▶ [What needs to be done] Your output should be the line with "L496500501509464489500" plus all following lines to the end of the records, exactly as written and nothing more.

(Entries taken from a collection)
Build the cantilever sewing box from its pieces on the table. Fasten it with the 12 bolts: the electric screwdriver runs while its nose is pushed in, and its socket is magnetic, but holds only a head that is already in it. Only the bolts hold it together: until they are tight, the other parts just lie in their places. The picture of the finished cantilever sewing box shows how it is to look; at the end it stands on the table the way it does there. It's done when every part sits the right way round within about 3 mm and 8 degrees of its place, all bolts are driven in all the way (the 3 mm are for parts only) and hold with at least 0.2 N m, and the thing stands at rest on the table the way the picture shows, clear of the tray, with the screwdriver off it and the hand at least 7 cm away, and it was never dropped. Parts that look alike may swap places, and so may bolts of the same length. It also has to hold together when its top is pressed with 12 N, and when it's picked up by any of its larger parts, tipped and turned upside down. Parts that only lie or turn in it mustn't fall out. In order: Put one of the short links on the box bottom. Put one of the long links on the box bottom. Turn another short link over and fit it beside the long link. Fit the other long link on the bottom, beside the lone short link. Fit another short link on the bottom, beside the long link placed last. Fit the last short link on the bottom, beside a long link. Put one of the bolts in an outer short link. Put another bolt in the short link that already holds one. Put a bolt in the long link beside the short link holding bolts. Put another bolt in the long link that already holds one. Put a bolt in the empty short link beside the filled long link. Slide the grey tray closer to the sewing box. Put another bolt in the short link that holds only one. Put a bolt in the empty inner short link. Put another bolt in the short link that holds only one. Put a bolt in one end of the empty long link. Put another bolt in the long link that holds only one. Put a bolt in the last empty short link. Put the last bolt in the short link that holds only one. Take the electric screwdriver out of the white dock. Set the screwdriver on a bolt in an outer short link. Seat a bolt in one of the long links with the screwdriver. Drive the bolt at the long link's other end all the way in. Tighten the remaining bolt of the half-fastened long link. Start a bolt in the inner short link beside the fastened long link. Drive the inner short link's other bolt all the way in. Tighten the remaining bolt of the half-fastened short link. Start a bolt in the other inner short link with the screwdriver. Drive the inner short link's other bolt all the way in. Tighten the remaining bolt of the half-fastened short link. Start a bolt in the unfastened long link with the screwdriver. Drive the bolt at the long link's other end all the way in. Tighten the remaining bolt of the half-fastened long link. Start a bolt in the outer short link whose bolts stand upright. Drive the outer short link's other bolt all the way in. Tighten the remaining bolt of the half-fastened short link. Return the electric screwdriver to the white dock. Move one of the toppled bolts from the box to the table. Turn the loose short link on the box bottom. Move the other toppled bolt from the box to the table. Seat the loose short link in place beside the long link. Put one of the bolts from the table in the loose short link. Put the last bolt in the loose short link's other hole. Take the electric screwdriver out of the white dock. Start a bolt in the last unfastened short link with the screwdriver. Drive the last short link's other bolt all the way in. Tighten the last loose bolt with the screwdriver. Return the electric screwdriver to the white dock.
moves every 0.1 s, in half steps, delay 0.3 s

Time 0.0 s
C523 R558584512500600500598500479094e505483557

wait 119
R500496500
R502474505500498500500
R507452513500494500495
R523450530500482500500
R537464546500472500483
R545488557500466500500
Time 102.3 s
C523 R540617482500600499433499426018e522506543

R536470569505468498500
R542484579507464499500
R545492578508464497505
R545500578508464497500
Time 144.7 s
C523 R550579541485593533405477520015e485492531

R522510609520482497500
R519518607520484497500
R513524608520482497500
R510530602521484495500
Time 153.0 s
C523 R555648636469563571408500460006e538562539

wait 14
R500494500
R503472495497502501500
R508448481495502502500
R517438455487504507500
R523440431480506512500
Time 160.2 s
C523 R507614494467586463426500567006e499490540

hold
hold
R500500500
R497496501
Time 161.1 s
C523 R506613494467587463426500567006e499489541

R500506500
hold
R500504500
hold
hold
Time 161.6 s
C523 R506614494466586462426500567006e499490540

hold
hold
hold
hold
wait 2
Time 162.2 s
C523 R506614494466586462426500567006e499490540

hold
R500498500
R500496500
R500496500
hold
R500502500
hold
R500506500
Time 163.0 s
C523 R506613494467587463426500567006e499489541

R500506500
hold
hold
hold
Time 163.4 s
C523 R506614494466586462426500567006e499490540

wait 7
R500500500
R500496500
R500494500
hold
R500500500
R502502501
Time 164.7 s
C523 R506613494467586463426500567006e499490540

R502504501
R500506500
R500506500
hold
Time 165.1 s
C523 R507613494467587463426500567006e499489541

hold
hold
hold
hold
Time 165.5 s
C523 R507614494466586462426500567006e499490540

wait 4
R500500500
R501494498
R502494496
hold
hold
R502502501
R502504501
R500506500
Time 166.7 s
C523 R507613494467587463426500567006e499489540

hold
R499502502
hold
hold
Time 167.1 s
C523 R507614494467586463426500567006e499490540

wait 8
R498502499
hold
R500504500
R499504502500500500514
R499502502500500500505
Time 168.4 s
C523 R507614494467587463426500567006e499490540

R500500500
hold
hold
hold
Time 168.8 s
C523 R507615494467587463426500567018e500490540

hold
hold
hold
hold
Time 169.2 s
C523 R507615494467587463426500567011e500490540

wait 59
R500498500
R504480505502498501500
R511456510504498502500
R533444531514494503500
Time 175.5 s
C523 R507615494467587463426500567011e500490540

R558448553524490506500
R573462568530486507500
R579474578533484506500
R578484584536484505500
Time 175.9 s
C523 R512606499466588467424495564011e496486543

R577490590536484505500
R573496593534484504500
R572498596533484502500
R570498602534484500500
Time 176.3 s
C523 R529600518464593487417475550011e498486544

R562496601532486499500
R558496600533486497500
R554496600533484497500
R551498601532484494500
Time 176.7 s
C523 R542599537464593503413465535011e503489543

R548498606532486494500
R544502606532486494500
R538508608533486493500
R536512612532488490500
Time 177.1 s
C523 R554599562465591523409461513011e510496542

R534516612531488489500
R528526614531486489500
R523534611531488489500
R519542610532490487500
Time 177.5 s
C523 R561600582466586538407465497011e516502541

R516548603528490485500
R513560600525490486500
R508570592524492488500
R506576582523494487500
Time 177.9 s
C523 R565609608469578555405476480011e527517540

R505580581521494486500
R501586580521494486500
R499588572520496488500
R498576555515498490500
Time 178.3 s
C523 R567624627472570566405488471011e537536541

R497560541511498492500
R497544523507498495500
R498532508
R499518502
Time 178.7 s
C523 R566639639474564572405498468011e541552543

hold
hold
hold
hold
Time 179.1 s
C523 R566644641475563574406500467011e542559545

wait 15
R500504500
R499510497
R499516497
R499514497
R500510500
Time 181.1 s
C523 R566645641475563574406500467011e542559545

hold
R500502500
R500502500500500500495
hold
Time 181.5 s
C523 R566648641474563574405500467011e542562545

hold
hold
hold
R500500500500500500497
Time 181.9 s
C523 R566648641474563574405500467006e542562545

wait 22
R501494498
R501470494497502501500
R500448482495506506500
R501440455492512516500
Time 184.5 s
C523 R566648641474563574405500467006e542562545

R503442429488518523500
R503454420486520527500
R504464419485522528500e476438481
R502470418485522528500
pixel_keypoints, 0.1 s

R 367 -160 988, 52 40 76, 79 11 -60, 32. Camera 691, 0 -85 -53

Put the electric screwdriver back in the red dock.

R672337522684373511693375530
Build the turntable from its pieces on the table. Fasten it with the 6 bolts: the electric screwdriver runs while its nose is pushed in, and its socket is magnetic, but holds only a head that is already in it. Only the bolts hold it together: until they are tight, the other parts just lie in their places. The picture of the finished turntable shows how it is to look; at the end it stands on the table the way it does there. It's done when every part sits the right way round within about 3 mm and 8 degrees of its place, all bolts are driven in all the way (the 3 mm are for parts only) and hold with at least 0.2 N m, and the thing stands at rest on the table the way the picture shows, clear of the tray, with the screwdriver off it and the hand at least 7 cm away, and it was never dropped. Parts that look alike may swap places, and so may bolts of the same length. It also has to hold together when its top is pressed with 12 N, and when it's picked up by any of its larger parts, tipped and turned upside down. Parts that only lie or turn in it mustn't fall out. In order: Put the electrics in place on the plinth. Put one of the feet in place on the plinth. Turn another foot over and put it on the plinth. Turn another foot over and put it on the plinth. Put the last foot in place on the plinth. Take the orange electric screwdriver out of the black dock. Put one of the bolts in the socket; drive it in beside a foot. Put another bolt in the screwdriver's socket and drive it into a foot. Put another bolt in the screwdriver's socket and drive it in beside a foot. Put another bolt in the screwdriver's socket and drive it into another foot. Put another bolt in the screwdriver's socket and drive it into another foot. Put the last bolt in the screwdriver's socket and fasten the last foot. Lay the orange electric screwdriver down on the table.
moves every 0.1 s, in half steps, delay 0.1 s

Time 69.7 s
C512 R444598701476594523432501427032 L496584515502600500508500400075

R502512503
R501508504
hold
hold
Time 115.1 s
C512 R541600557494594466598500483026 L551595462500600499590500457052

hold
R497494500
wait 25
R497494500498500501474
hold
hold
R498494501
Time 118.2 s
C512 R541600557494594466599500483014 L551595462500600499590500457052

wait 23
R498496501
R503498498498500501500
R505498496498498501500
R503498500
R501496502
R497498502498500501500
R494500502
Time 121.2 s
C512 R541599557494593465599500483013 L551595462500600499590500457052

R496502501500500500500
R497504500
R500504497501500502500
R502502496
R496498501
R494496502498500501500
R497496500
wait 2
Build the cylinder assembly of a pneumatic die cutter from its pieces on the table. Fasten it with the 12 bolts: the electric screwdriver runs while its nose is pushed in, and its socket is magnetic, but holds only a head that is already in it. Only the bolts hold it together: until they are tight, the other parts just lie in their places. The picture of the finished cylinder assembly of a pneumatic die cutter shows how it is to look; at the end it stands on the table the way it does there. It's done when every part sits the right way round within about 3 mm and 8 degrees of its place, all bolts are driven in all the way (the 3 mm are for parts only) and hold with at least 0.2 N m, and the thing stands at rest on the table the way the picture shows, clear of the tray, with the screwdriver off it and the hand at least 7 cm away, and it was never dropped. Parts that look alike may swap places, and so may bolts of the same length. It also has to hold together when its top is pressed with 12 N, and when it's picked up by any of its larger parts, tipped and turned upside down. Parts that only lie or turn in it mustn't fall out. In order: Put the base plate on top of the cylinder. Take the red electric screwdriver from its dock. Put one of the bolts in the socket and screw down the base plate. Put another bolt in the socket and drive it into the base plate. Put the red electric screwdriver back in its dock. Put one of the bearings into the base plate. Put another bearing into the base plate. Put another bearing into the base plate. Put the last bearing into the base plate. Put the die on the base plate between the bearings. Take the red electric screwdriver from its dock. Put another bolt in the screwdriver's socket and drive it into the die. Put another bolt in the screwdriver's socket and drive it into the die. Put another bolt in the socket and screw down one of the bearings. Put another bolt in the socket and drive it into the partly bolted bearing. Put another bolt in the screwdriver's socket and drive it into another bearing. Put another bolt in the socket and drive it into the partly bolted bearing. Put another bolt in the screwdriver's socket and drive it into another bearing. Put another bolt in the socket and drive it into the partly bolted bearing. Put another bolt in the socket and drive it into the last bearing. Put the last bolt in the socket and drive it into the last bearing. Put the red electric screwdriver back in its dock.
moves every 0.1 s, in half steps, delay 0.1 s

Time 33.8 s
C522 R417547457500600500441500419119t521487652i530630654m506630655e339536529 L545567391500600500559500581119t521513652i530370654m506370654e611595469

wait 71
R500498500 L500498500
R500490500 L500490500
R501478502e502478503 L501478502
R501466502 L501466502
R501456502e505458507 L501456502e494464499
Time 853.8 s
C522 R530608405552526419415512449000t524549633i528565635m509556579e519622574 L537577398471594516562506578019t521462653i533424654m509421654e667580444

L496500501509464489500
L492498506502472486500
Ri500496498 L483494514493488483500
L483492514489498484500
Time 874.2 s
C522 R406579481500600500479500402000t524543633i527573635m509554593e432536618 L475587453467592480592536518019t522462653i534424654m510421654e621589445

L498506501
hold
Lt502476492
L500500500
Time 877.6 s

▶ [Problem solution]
L496500501509464489500
L492498506502472486500
Ri500496498 L483494514493488483500
L483492514489498484500
Time 874.2 s
C522 R406579481500600500479500402000t524543633i527573635m509554593e432536618 L475587453467592480592536518019t522462653i534424654m510421654e621589445

L498506501
hold
Lt502476492
L500500500
Time 877.6 s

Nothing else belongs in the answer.